Barbados Labelled A Leader In Drug Fight

Julia Rawlins-Bentham Top Stories

Attorney General and Minister of Home Affairs, Adriel Brathwaite (centre) in discussion with CICAD Executive Secretary, Adam Namm (left) during a courtesy call today, while officials look on. (C.Pitt/BGIS)

Barbados has been described as a leader in the Caribbean and the hemisphere in its fight to treat drug abuse offenders.

The island’s Drug Treatment Court and other treatment programmes came in for high praise from Executive Secretary of the Inter-American Drug Abuse Control Commission (CICAD), Adam Namm, during a courtesy call today on Minister of Home Affairs, Adriel Brathwaite.

Describing the island as a “tremendous partner” for CICAD, Mr. Namm said the Drug Treatment Court programme in Barbados and the hemisphere had grown tremendously, starting out with five, and growing to 13, with more countries looking to come on board.

In addition, he said, some countries were also looking at having programmes targeted at juveniles to break the bad habits and cycles from early. “What I learnt is that the western hemisphere is in the vanguard of treating drug abuse as a public health problem. The reality is a percentage of the population will have a challenge with alcohol and other drugs,” he stated.

Meanwhile, Minister of Home Affairs, Adriel Brathwaite, said there was buy-in for Barbados’ Drug Treatment Court which presently had 23 graduates, but noted that it was still “early days yet” to rate the true level of success.

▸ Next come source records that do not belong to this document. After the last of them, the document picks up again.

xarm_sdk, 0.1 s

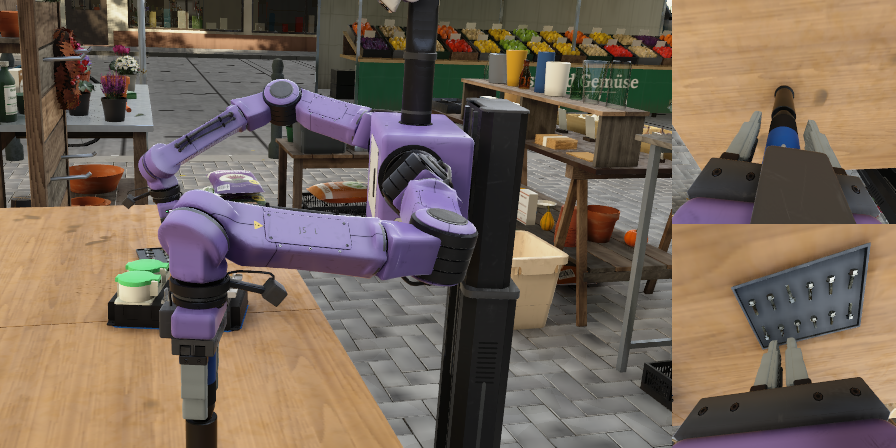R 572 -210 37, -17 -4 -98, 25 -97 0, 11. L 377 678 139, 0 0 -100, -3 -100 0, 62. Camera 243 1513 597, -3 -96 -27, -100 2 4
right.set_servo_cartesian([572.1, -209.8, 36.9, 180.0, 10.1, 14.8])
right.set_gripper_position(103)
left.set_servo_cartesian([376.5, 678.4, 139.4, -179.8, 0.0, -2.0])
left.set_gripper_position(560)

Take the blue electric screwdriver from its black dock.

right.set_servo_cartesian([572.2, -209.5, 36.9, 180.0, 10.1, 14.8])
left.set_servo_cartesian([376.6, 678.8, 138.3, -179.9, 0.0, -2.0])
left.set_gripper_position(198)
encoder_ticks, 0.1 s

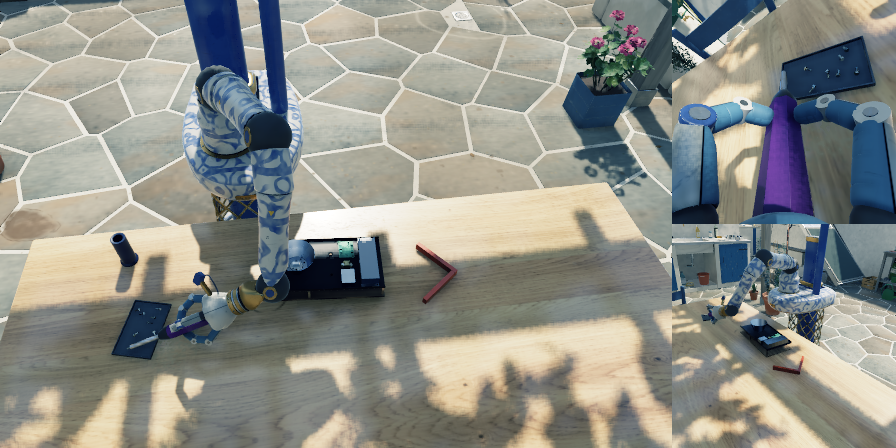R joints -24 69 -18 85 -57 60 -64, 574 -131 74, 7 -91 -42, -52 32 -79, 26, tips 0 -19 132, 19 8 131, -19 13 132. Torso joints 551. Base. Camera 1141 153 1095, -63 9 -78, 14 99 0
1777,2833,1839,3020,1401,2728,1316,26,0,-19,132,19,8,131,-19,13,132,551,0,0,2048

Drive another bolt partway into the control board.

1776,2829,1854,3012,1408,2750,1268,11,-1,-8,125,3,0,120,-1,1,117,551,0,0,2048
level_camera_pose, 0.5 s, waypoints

However, he noted that one of the biggest challenges faced regionally was the social acceptance of marijuana use. “We need to have a serious conversation as to where we will go as a country and a region,” he said, noting that it also centred more around recreational use.

Mr. Brathwaite said public opinion on the issue of legalising marijuana now stood at about 50/50, with surveys showing that those who used the substance recommending that it not be legalised.

However, the Minister also suggested that persons who advocated for legislation to legalise marijuana, be exposed to the effects it could have on a person’s body and life.

Permanent Secretary in the Office of the Attorney General, Yvette Goddard; Permanent Secretary in the Ministry of Home Affairs, Deborah Payne; Manager of the National Council on Substance Abuse, Betty Hunte; Director of the Criminal Justice Research and Planning Unit, Cheryl Willoughby; and Country Representative to the Organization of American States, Ambassador Francis McBarnett, also attended today’s meeting.